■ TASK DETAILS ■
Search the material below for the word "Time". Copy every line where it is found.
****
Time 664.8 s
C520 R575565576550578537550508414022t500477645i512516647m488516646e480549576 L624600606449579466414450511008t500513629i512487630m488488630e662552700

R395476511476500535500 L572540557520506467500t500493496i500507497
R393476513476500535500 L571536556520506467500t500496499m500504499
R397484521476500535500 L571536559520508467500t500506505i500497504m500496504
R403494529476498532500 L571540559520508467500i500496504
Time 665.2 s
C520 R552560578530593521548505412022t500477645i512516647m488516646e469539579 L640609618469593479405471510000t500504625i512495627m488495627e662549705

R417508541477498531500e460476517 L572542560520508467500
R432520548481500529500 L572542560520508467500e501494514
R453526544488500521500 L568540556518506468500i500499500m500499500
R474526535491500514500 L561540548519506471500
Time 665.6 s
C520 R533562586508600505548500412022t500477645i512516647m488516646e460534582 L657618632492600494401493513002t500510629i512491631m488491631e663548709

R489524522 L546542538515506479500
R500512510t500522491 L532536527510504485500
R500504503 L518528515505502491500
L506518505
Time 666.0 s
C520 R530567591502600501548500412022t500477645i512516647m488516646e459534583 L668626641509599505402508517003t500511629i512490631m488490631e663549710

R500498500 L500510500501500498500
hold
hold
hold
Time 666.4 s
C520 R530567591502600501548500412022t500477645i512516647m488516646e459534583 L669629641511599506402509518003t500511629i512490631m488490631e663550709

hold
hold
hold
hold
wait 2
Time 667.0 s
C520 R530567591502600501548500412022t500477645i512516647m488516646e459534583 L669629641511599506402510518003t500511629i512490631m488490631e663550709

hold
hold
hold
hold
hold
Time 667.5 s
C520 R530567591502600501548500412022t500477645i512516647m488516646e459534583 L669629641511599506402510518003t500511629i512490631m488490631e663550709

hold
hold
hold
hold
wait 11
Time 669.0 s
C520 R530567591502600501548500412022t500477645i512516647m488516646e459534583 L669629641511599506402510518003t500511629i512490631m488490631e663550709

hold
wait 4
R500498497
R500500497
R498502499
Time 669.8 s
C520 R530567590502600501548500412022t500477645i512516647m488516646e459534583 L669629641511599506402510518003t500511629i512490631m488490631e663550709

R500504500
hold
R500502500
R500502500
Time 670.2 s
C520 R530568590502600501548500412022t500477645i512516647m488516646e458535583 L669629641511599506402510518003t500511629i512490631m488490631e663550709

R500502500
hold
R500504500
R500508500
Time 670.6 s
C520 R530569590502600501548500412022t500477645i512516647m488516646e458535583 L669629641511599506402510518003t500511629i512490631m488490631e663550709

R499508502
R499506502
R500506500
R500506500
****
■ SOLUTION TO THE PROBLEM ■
Time 664.8 s
Time 665.2 s
Time 665.6 s
Time 666.0 s
Time 666.4 s
Time 667.0 s
Time 667.5 s
Time 669.0 s
Time 669.8 s
Time 670.2 s
Time 670.6 s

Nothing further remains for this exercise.